Arggggghhhh! I have a problem with the amount of time I spend on fb. For some reason, I can't seem to control it. I can limit myself to only signing on once a day, but even still it is a constant battle for me to stay away - it calls my name. In the past, I have fasted from it and it was great, but as soon as the set time was over for the fast, I was right back to it. I had to catch up and see what I had missed. It is literally like a soap opera for me - I can find out who is pregnant, who is getting married, who just had a baby, who bought a new house, who is taking a vacation, who is sick or in trouble...
Now, I do love that most of my friends from all over the world are on FB. It is a great way to keep in touch with them. Also, I use it to add people to my prayer list. Until recently, I had an on-line accountability group on FB - we would send messages to each other about what we had read during our quiet times. It was a wonderful group, but I felt I was using it as my excuse to get on FB. I would say to myself, "I need to sign on and tell the group what I read" So, I told them I would no longer be posting because I don't want to use the group as an excuse to feed into my addiction. I know that is what it is - an addiction.

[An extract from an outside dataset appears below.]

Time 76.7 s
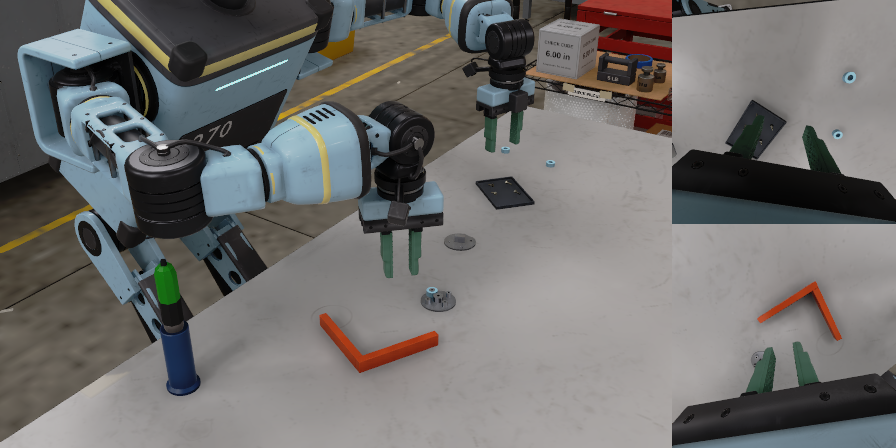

What is the cure? I don't know...like I said, I have tried fasting and limiting myself, but I have little "self-control" in the area. My next thought is to stick a post-it on my computer screen asking myself if there is a better way I could be spending my time - quiet time w/ God, cleaning something, spending time with my family, etc. If that doesn't work, I'm afraid I might have to delete my account - I fear this option the most (reminds me of the scene in Fireproof where he demolishes the computer with a bat).
Do you have any suggestions or things that help you?